B. The Company and the Stockholder desire to secure performance of
Stockholder's obligations and indebtedness under the Note.
AGREEMENT
NOW THEREFORE, in consideration of the premises and the mutual agreements,
covenants and conditions and releases contained herein, the Company and the
Stockholder hereby agree as follows:
1. COLLATERAL. The Stockholder hereby grants the Company a security
interest in, and assigns, transfers to and pledges the Company the following
securities and other property:
(i) the 200,000 shares of Company's common stock ("Common Stock")
deposited with the Company as collateral for the Note;
(ii) any and all new, additional or different securities or other
property subsequently distributed with respect to the shares identified in
Subsection (i) that are to be deposited with the Company pursuant to the
requirements of Section 4 of this Agreement; and
(iii) any and all other property and money that is delivered to or
comes into the possession of the Company pursuant to the terms and provisions of
this Agreement.
All securities, property and money so assigned, transferred to and pledged
with the Company shall be herein referred to as the "Collateral" and shall be
accompanied by one or more stock power assignments properly endorsed by the
Stockholder. The Company shall hold the Collateral in accordance with the
following terms and provision contained herein.

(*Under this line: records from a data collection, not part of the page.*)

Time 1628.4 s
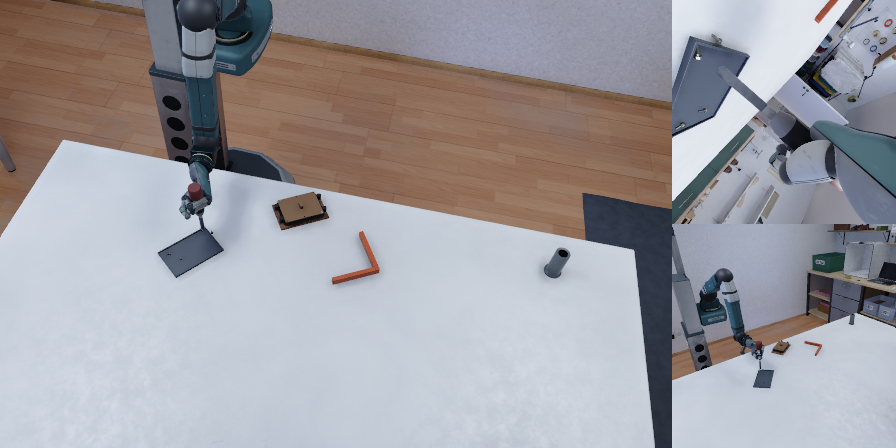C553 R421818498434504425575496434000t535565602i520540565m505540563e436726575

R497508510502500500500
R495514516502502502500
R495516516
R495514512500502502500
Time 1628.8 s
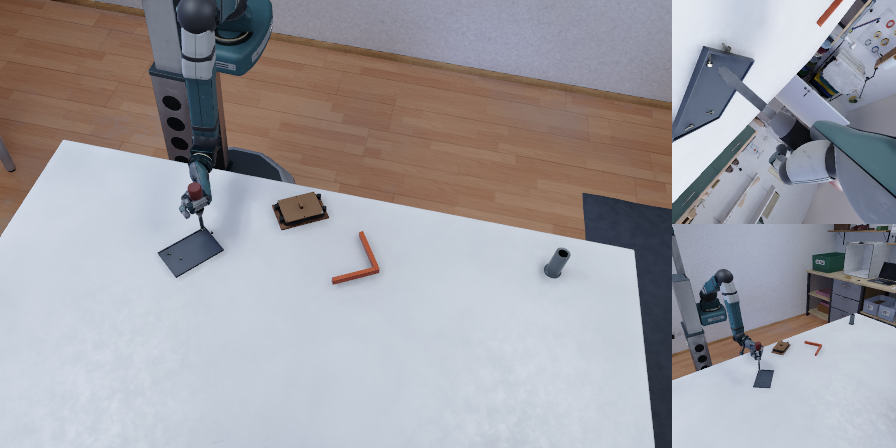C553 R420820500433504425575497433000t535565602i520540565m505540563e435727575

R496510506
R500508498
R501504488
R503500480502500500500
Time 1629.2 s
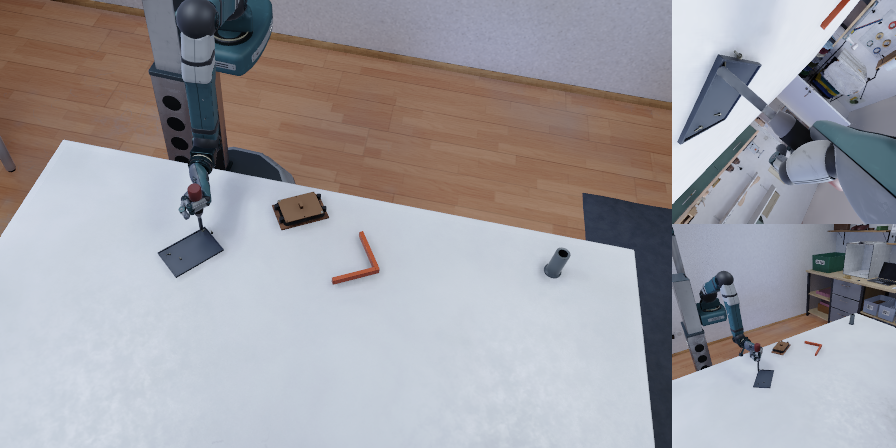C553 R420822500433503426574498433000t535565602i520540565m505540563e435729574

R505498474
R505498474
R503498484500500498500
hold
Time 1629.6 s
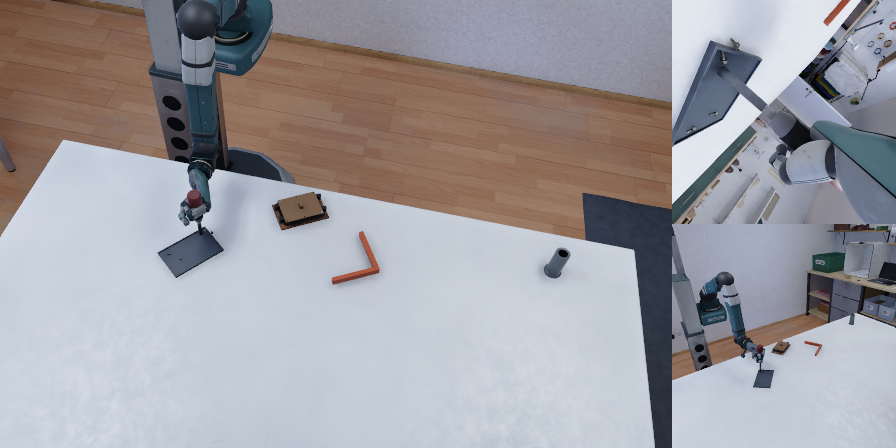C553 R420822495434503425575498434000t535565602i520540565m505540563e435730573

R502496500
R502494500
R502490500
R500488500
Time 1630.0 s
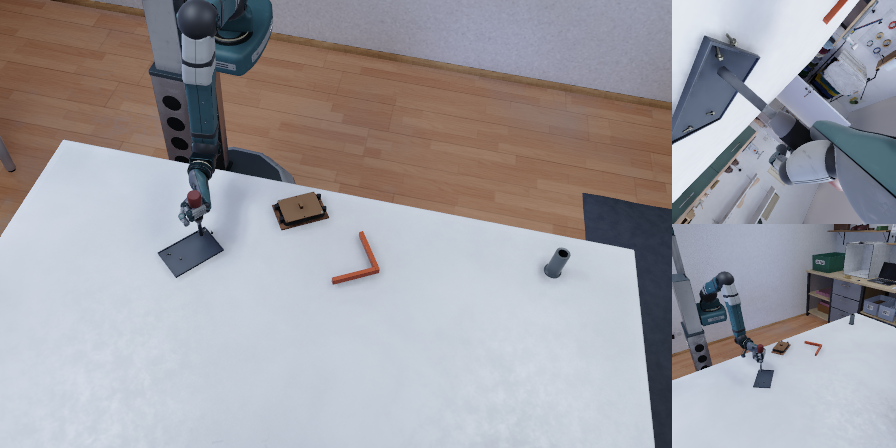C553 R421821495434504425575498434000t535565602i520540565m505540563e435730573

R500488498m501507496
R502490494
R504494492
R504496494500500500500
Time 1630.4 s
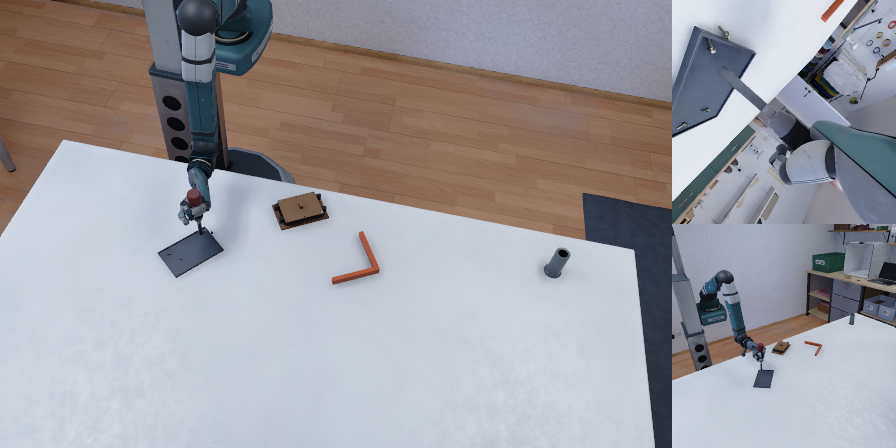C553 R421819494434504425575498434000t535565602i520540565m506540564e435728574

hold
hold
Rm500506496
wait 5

2. WARRANTIES. The Stockholder hereby warrants that the Stockholder is
the owner of the Collateral and has the right to pledge the Collateral and that
the Collateral is free from all liens, adverse claims and other security
interests (other than those created hereby).
3. RIGHTS AND POWERS. The Company may without obligation to do so,
exercise one or more of the following rights and powers with respect to the
Collateral:
(a) accept in its discretion, but subject to the applicable
limitations of Sections 7(c) and 7(e), other property of the Stockholder in
exchange for all or part of the Collateral and release Collateral to the
Stockholder to the extent necessary to effect such exchange, and in such event
the money, property or securities received in the exchanges shall be held by the
Company as substitute security for the Note and all other indebtedness secured
hereunder, and
(b) transfer record ownership of the Collateral to the Company or its
nominee and receive, endorse and give receipt for, or collect by legal
proceedings or otherwise, dividends or other distributions made or paid with
respect to the Collateral, provided and only if there exists at the time an
outstanding event of default under Section 8 of this Agreement.
The Company will notify the Stockholder of any action taken by the Company
pursuant to the provisions of this Section 3. Expenses reasonably incurred in
connection with such action shall by payable by the Stockholder and form part of
the indebtedness secured hereunder as provided in Section 10.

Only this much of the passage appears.